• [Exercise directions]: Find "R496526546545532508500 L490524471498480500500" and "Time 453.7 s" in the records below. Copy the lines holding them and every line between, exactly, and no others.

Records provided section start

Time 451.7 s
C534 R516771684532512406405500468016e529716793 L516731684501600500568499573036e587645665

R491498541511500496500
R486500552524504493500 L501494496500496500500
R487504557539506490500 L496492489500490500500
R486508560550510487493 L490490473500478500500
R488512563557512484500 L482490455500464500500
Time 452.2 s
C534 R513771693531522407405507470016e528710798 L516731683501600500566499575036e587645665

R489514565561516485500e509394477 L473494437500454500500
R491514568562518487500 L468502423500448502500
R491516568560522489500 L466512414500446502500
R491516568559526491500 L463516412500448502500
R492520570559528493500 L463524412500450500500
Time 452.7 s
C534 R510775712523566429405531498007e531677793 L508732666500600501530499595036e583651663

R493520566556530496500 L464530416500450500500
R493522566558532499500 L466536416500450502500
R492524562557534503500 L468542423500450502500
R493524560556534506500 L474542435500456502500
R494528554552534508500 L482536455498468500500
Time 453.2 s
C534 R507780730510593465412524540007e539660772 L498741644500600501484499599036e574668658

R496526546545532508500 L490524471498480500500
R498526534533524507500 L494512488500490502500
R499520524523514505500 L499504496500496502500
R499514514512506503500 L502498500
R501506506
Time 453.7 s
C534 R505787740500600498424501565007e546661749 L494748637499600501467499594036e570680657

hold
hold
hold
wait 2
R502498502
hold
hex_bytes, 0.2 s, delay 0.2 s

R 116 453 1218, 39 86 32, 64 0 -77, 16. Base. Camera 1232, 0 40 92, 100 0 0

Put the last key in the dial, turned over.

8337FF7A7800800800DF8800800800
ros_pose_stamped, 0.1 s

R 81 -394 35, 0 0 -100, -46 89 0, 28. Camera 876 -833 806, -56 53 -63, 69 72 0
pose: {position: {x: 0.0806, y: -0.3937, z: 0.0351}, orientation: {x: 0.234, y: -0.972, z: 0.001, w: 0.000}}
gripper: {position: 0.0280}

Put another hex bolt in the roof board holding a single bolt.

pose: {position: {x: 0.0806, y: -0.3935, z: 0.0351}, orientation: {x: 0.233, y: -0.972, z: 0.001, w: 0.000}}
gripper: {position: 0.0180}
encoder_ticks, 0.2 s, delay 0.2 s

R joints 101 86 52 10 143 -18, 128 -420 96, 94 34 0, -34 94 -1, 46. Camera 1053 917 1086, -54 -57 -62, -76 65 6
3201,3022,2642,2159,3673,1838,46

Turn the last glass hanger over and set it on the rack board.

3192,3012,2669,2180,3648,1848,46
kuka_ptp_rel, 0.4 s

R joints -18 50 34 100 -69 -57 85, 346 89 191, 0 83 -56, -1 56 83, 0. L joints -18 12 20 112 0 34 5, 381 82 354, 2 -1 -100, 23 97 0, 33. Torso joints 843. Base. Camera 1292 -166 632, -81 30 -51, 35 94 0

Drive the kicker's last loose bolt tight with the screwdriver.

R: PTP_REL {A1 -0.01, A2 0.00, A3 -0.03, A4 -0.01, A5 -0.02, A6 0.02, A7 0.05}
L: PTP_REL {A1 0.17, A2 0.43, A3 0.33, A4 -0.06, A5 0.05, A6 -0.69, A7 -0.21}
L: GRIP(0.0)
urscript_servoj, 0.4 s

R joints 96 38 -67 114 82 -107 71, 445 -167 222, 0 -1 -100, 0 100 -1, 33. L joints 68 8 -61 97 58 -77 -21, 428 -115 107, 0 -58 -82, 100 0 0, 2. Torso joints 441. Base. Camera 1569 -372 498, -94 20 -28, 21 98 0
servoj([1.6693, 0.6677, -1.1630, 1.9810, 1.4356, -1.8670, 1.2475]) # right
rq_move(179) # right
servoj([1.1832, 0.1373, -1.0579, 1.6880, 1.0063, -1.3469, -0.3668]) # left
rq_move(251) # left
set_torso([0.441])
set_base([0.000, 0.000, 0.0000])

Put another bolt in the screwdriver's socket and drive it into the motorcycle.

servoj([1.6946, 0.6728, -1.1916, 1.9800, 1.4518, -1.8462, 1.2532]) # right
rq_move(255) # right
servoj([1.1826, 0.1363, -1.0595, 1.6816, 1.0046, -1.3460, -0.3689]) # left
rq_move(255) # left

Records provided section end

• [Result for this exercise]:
R496526546545532508500 L490524471498480500500
R498526534533524507500 L494512488500490502500
R499520524523514505500 L499504496500496502500
R499514514512506503500 L502498500
R501506506
Time 453.7 s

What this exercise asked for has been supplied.